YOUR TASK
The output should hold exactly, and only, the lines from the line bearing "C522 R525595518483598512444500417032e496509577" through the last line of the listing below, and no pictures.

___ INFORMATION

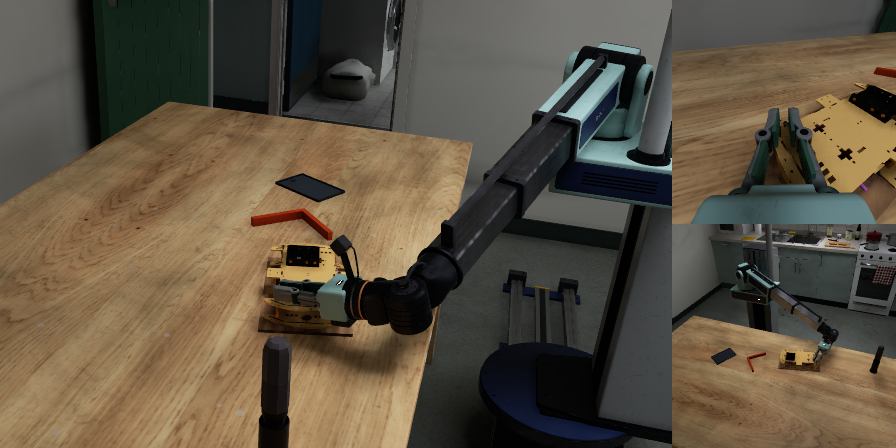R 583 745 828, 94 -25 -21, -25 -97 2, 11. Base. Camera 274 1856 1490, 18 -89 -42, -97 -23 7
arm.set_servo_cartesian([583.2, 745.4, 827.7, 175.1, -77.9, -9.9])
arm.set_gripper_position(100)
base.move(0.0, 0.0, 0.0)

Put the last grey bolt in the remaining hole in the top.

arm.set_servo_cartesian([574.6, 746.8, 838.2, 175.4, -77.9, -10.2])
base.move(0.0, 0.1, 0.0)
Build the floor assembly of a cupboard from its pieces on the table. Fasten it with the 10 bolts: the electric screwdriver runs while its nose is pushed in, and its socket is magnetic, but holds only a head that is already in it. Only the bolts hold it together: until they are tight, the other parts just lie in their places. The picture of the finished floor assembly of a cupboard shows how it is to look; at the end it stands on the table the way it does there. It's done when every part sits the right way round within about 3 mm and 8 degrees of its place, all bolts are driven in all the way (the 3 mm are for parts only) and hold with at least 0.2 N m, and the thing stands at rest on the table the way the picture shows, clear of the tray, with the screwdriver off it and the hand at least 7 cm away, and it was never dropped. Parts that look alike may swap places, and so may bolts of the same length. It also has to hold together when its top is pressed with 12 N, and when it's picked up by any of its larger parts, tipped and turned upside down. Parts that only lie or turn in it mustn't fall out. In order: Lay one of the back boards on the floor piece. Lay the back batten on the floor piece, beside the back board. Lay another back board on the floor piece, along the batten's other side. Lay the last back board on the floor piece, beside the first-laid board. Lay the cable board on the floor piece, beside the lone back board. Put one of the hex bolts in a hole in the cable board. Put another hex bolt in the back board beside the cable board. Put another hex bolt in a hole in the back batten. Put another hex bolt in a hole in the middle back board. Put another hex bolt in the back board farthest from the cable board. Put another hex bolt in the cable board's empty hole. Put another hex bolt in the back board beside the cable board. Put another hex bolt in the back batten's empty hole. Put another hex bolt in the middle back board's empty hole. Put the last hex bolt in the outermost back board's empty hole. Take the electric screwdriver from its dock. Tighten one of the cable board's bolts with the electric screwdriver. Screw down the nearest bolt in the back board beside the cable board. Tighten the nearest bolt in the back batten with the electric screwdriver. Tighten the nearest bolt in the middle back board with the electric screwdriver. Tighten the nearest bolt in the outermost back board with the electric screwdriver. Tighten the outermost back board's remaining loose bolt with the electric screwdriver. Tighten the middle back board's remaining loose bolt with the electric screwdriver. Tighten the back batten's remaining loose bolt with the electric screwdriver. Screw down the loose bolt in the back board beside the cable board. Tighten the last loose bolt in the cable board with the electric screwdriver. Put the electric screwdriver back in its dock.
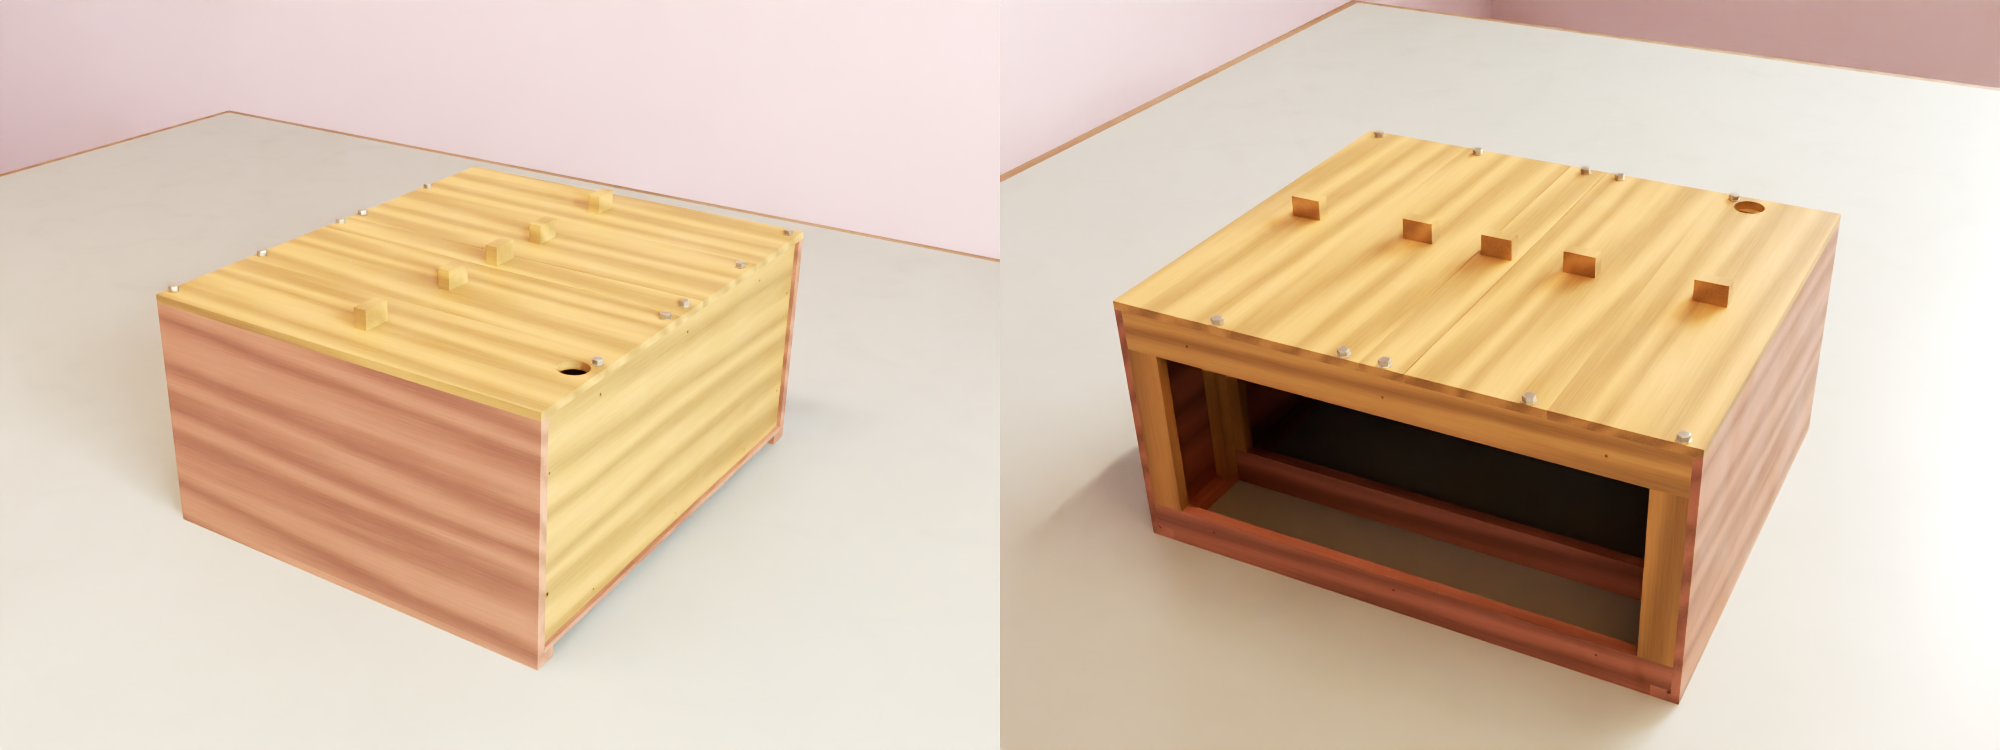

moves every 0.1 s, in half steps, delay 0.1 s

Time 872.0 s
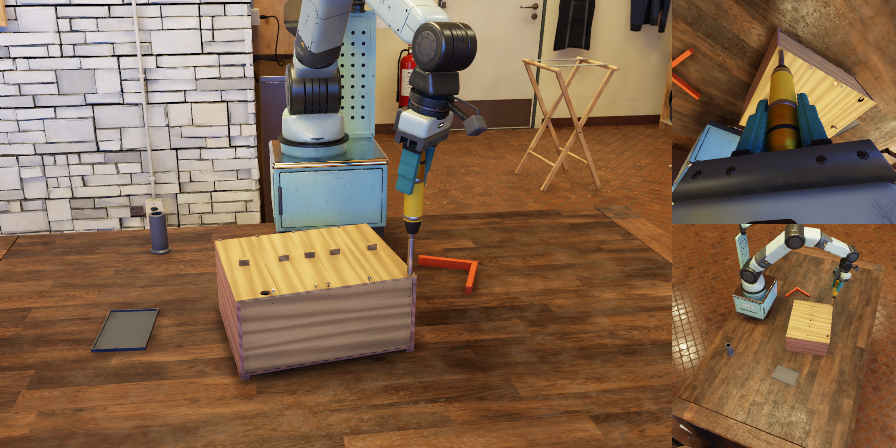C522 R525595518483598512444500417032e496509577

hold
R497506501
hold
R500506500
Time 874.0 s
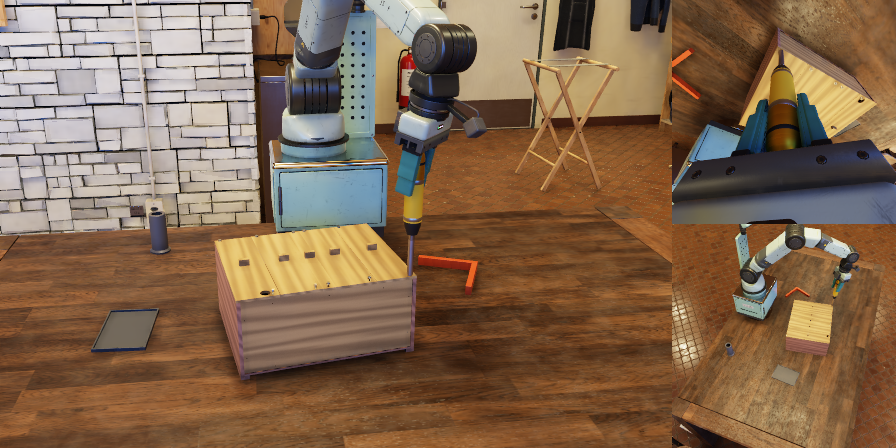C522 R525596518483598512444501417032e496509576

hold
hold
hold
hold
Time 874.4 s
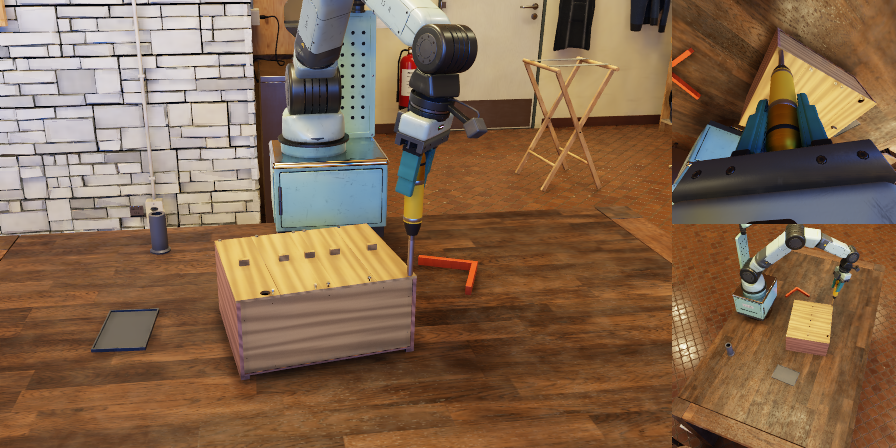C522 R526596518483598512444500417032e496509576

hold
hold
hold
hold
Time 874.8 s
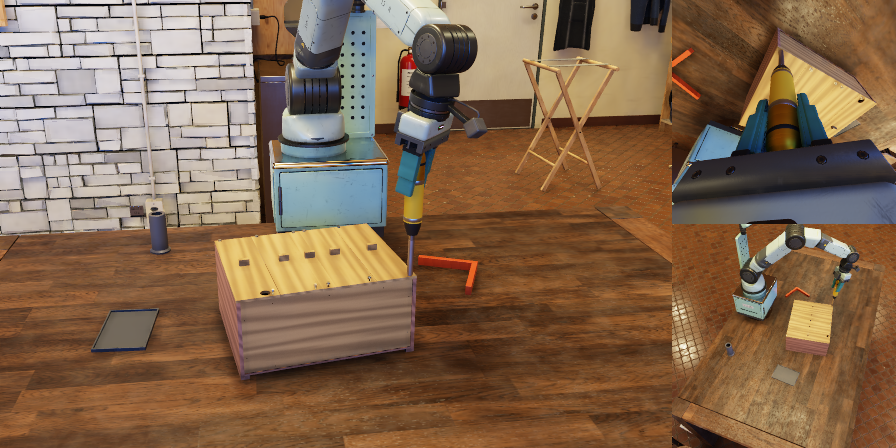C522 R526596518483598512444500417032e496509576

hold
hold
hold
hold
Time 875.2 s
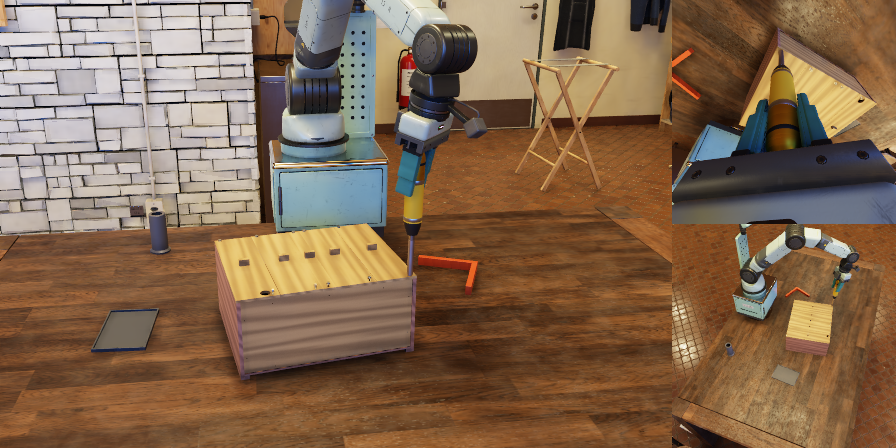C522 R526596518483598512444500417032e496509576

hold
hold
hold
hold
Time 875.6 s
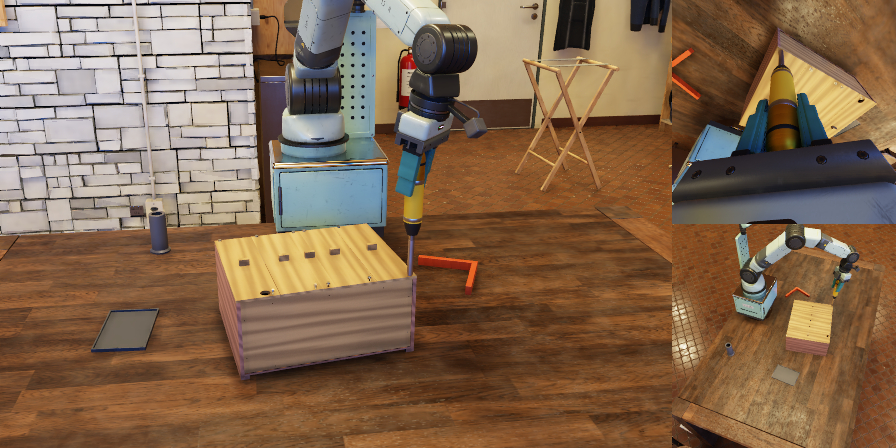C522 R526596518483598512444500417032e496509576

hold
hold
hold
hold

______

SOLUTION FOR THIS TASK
C522 R525595518483598512444500417032e496509577

hold
R497506501
hold
R500506500
Time 874.0 s
C522 R525596518483598512444501417032e496509576

hold
hold
hold
hold
Time 874.4 s
C522 R526596518483598512444500417032e496509576

hold
hold
hold
hold
Time 874.8 s
C522 R526596518483598512444500417032e496509576

hold
hold
hold
hold
Time 875.2 s
C522 R526596518483598512444500417032e496509576

hold
hold
hold
hold
Time 875.6 s
C522 R526596518483598512444500417032e496509576

hold
hold
hold
hold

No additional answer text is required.